Pés frios

Notícias Magazine

Querido Júlio, eis os resquícios de uma não relação…

Tenho os pés frios e não os consigo aquecer, pensou ela, pela quinta vez, naquela semana. Sempre que se deitava, lembrava-se dele e da última sms que tinham trocado e do tempo que já tinha passado à espera de resposta. Pela quinta noite consecutiva a resposta dele não aparecia. Ela tentava, obsessivamente, encontrar uma mensagem através das redes sociais e nos e-mails, achando que talvez pudesse ter ido parar a outro local. Repetia, insistentemente, as ações de busca ao deitar, o que a deixava com uma insónia profunda que a impedia de adormecer. Apetecia-lhe gritar de fúria! Tinha prometido a si própria que naquela noite não iria repetir esse comportamento. Deixou, propositadamente, o smartphone ficar sem bateria e o carregador no carro. Mas a ansiedade era demasiada. Não resistiu, vestiu o casacão e foi de pijama ao carro apanhar o carregador e a agenda de papel onde guardava os números todos e repetiu, mais uma vez, aquela obsessiva ação.

Como era possível, ele ter estado horas a fio a trocar mensagens tão intensas com ela e, de repente, ter-se «calado». As primeiras horas sem notícias dele eram fáceis de suportar. Ela dizia para si própria que ele estaria a fazer algo de muito importante, que tinha ficado sem bateria ou que estava num evento especial. Mas as horas iam passando e a falta de contacto tornava-se insuportável. Ainda se sentia pior porque era sexta-feira. E a seguir à sexta surgia o infindável fim de semana em que ele emudecia, porque estava com a mulher e as filhas, período em que existia uma espécie de pacto silencioso, que definia que o fim de semana era para a família e que por isso não podia ser incomodado.

Mas nem sempre tinha sido assim. Quando ele tinha saudades dela, mandava mensagens, perguntava-lhe coisas, exigia respostas, e ela parava tudo o que estava a fazer, e respondia-lhe feliz, porque naquele fim de semana ele estava a pensar nela, estava a transgredir para além do pacto. Estas comunicações de fim de semana enchiam-lhe a alma e as expectativas.

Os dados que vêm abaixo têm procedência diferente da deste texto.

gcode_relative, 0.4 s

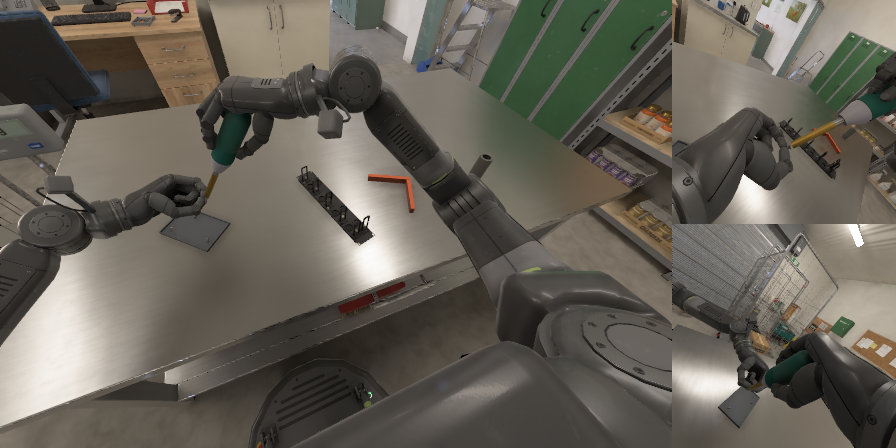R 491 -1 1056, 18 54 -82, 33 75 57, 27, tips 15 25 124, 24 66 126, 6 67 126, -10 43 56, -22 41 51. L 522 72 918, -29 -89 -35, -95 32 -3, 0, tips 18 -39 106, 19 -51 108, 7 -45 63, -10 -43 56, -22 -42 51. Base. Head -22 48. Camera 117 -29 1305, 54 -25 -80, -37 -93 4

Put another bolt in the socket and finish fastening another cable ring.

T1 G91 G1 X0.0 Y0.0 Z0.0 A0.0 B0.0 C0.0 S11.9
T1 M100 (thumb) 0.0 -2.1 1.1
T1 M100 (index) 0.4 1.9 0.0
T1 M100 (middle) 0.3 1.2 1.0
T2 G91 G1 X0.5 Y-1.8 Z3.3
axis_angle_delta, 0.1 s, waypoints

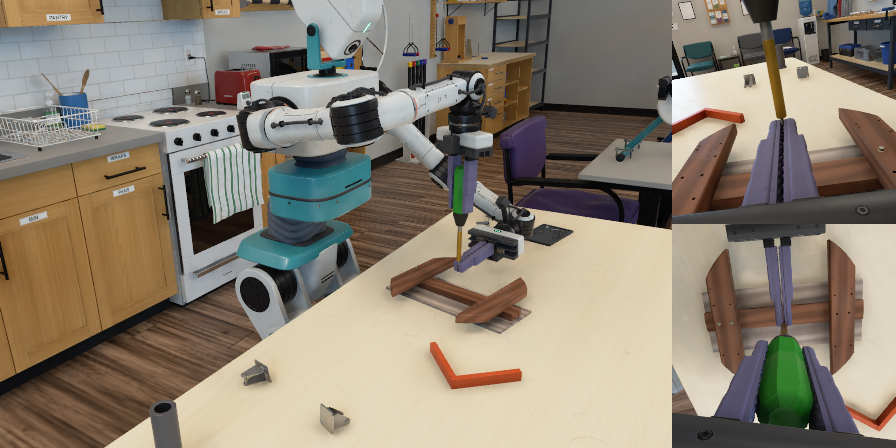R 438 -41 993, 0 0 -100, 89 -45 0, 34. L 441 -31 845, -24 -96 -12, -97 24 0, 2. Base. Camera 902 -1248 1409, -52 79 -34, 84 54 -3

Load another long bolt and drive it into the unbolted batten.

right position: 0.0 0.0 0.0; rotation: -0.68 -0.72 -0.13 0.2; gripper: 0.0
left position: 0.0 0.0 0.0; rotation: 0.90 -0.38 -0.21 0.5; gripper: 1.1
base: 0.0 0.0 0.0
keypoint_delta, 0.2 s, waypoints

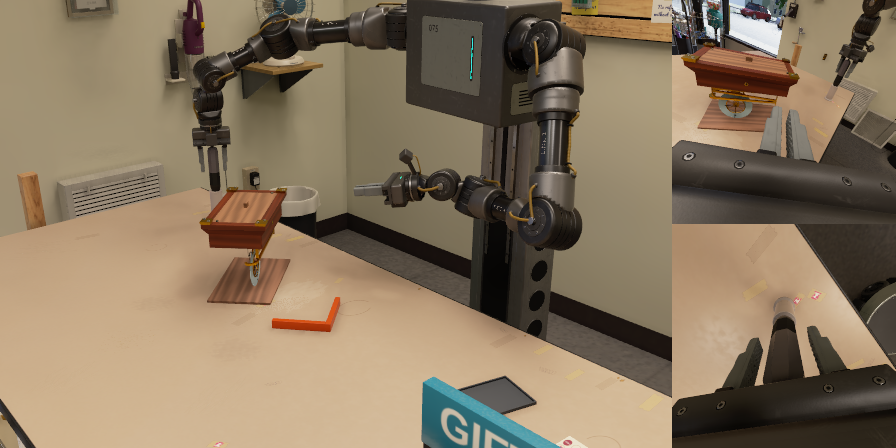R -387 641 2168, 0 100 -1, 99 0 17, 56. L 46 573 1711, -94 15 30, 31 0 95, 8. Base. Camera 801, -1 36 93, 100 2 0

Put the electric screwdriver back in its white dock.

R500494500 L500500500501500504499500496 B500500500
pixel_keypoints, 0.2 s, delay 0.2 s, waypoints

Mas rapidamente caíam por terra. Depois destas trocas de mensagens ele resguardava-se no seu silêncio como se tivesse de «penar» pelo pecado cometido.

Naquele dia, ela estava a sentir as coisas de outra maneira, a ansiedade era demasiada e sentia uma angústia que lhe dificultava a respiração. Aquela perturbação física foi o motivo que a levou a decidir que não valia a pena continuar naquele jogo. Afinal de contas não o amava, não estava apaixonada, não achava que ele fosse um homem especial, não era sequer bonito e, no fundo, era apenas um homem casado com família e com falta de coragem para ser realmente feliz.

Afinal, ele não passava de um homem medroso e sem tomates. Foi ao frigorífico e tirou um iogurte de frutos silvestres e juntou-lhe sementes de chia. Fez meia dúzia de alongamentos, tomou um duche quente e deitou-se.

A partir daquele momento sentiu-se livre, os pés ficaram quentes e pensou: quem não quer ser feliz não merece quem o quer.